The wording of the definitions and examples of Rule 2 and Rule 14 states that a blood bag set is classified as a class III product if it contains a substance which can be considered a medicinal product if used separately and has an action ancillary to that of the device. However, the classification guidance document does not provide clarification to Rule 14 relating to these definitions and states that clarification is expected to be published in the separate Guidance document covering the borderline between medical devices and medicinal products. As such, there is still considerable uncertainty as to when the classification of blood bag sets will be clarified.
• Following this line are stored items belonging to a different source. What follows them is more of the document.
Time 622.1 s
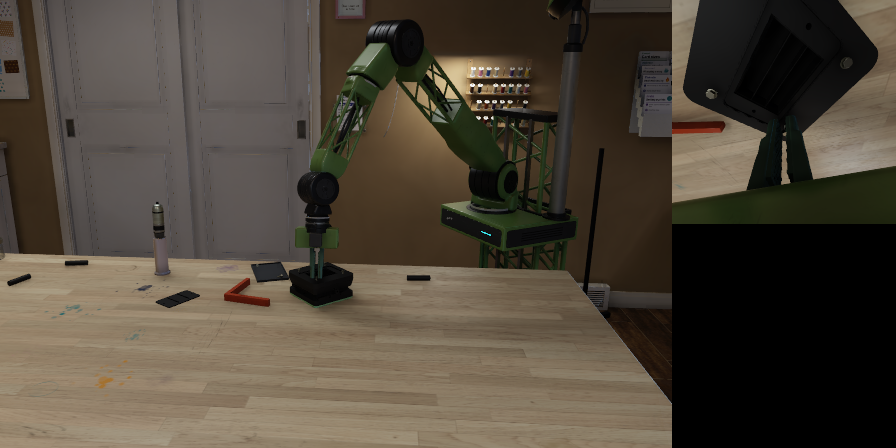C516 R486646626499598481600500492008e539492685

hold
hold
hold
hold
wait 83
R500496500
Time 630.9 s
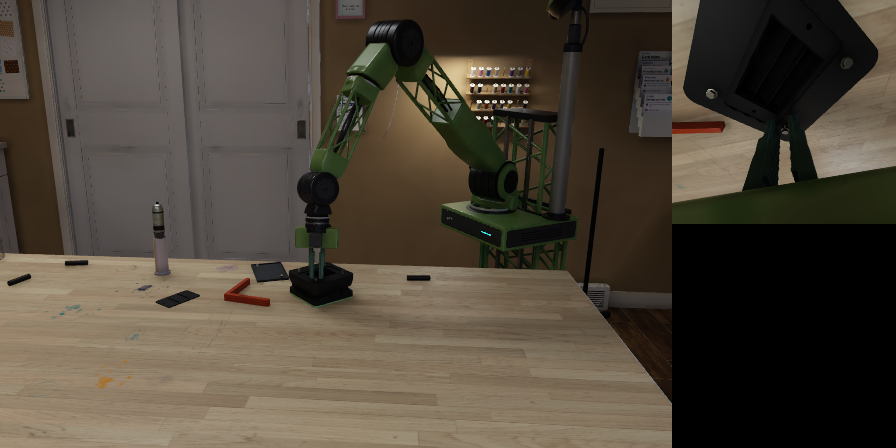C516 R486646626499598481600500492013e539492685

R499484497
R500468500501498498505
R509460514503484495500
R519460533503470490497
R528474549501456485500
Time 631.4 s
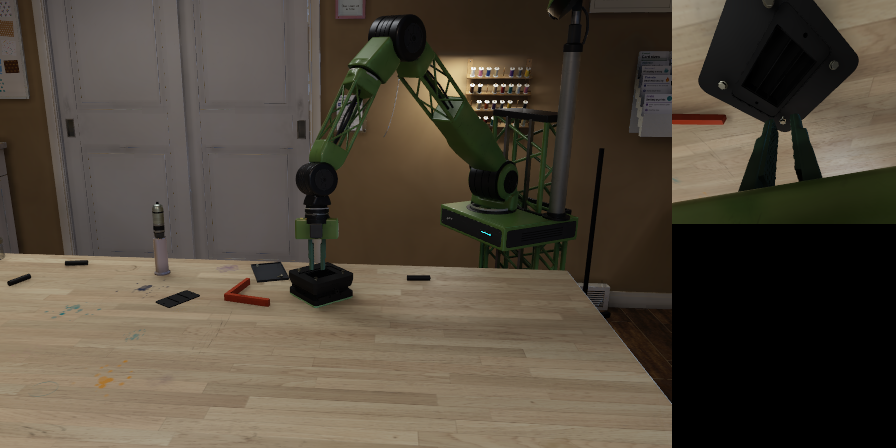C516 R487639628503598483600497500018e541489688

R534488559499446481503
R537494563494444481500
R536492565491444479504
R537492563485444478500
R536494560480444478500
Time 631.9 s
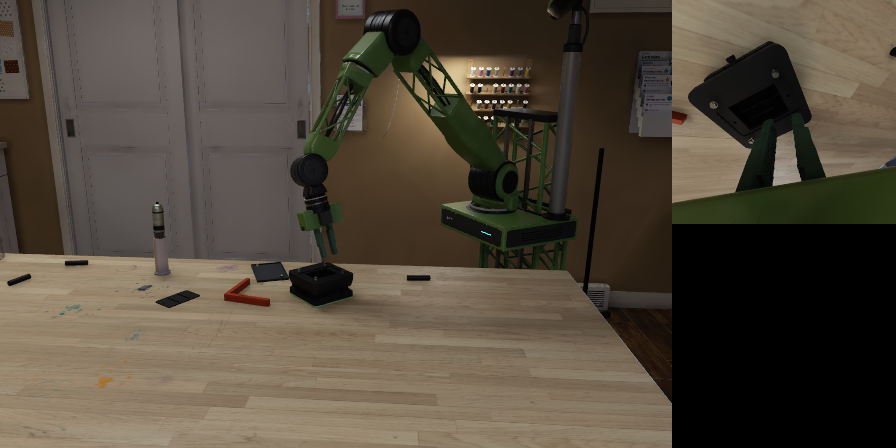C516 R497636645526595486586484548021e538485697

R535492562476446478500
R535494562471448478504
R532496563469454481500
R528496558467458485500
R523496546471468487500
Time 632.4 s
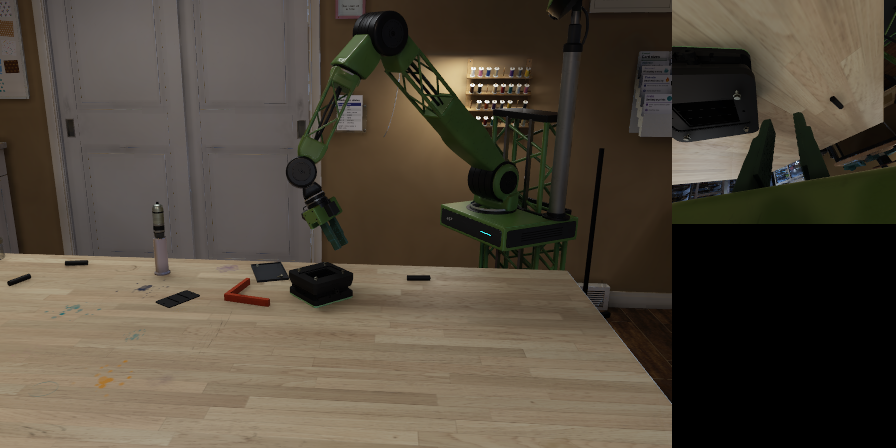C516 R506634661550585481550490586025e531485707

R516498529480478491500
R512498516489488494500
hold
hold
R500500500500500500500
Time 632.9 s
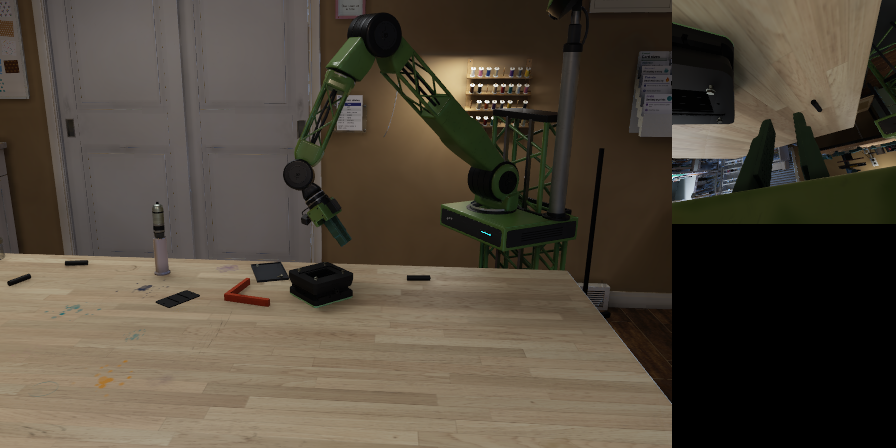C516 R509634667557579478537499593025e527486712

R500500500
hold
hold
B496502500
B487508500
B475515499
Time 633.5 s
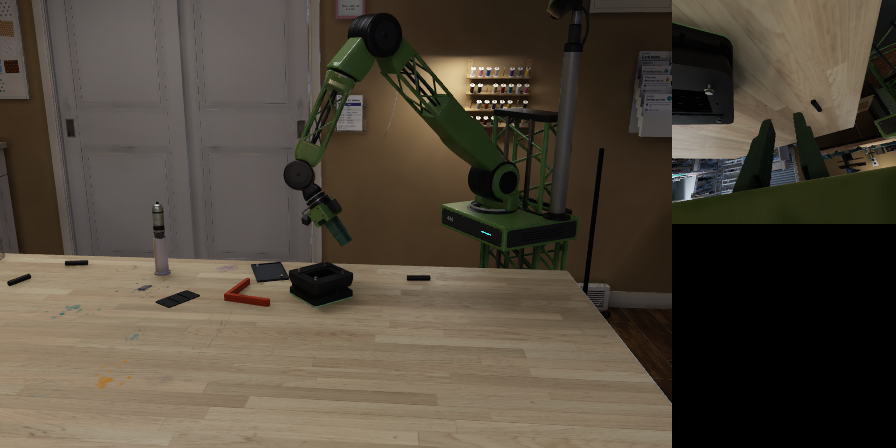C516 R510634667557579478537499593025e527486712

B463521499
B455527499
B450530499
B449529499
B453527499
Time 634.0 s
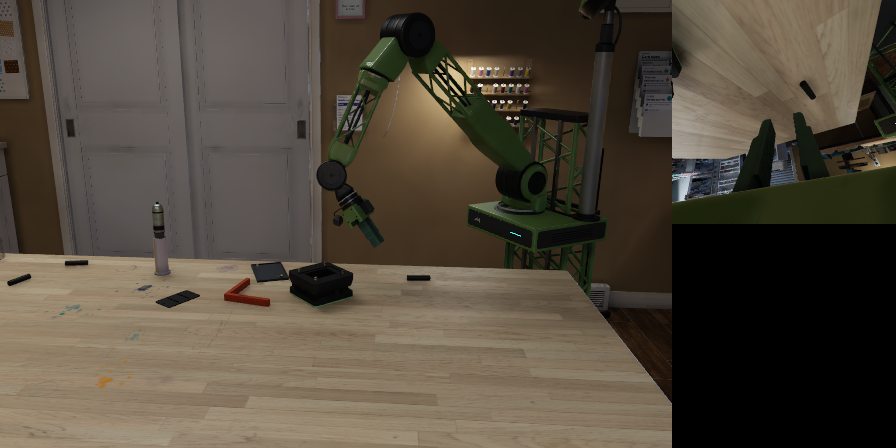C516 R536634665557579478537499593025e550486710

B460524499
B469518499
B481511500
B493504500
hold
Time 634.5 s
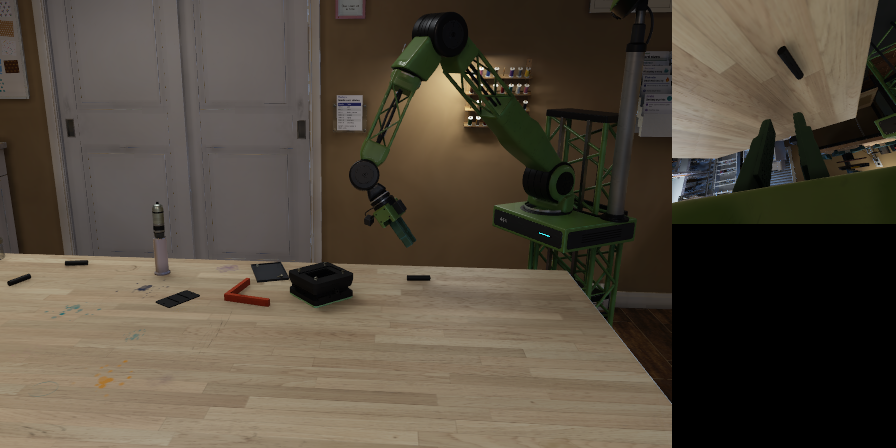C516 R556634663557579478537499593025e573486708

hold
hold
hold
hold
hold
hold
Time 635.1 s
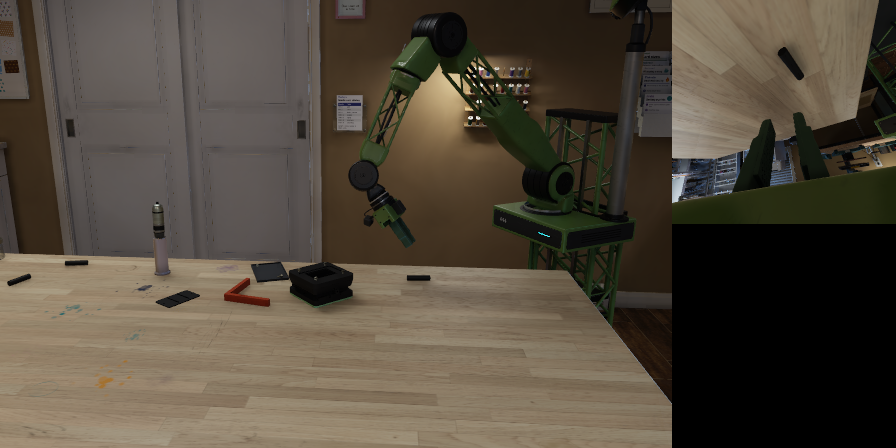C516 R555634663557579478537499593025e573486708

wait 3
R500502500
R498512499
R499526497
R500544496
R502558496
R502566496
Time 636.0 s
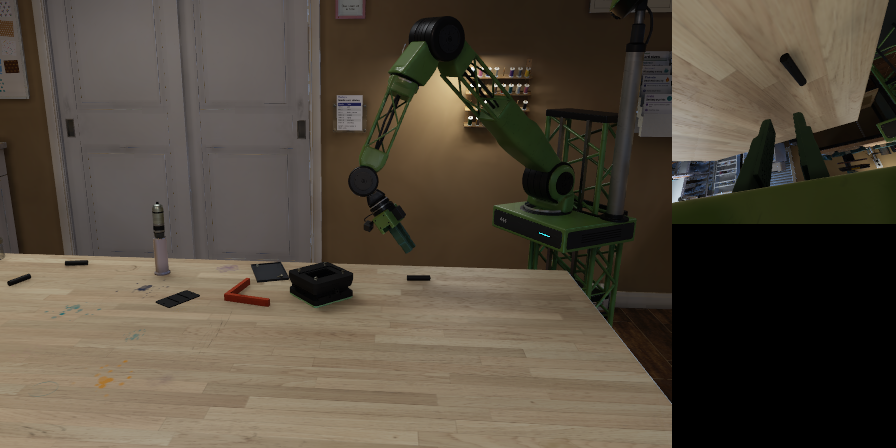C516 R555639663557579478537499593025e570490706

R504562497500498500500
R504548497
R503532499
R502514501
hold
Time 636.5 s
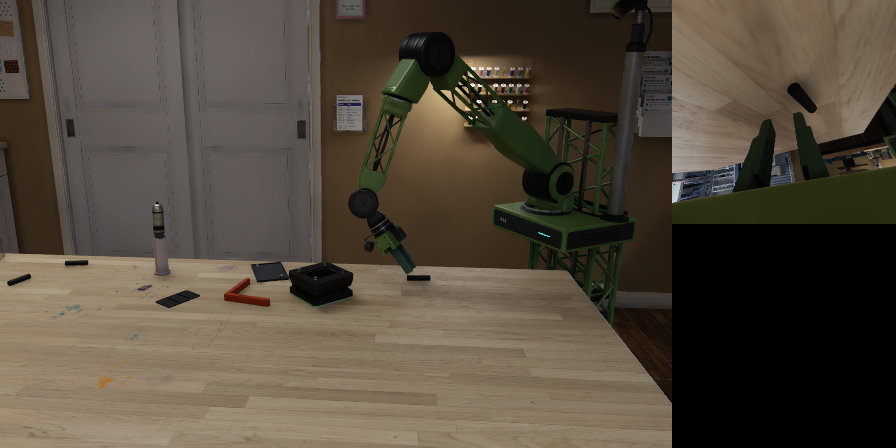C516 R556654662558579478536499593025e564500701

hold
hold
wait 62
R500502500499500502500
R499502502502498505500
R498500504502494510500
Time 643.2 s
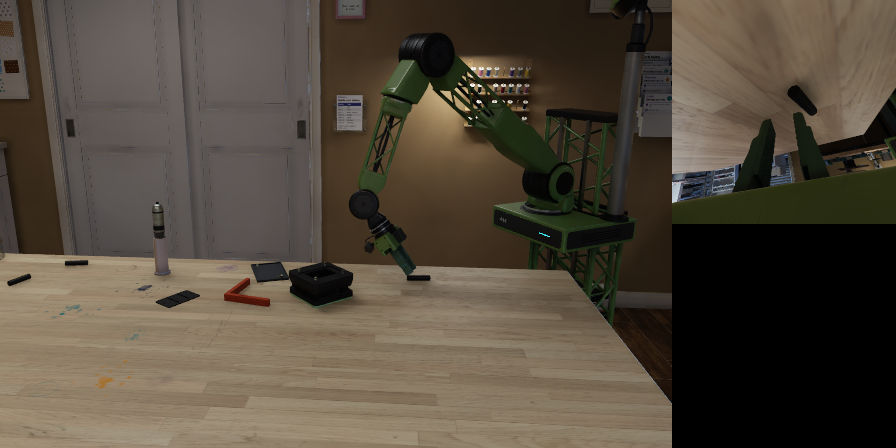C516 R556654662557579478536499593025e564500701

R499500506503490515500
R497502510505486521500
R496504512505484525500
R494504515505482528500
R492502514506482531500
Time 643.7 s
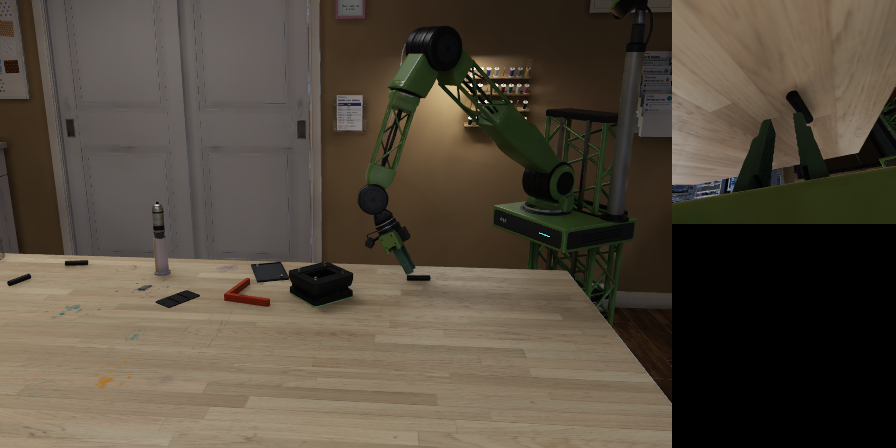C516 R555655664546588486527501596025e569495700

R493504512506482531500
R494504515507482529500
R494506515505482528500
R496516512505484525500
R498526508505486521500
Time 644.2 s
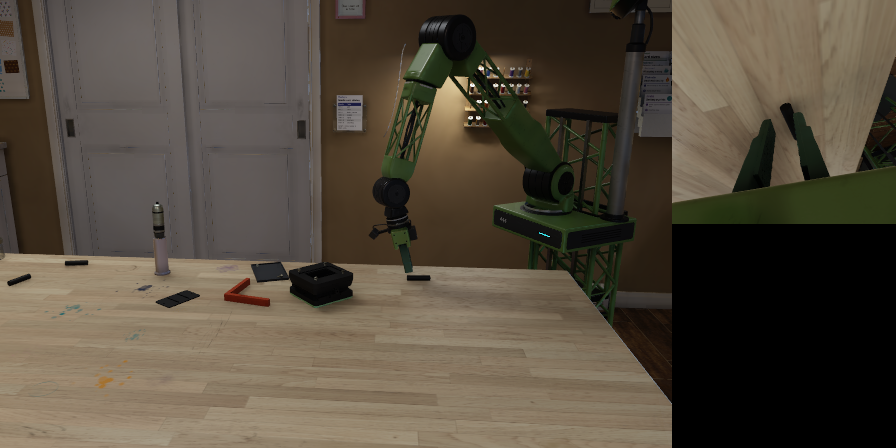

Unless clarification is provided by the upcoming borderline guidance document, the current classification guidance will likely leave manufacturers having to enter into separate classification discussions with their relevant competent authorities. For this reason, the upcoming borderline guidance document should clarify the definition of medicinal products in medical devices.
It is the view of BTA that this clarification should also clearly specify citrate-based anticoagulant solutions as falling outside the scope of the definition of a medicinal product and consequently why blood bag sets incorporating these anticoagulant solutions should stay as Class IIb medical devices, in line with public health needs. Therefore, the BTA will publish an official position paper in the near future to respond to the classification guidance document and to express its view ahead of the publication of the MDCG guidance on borderline between medical devices and medicinal products.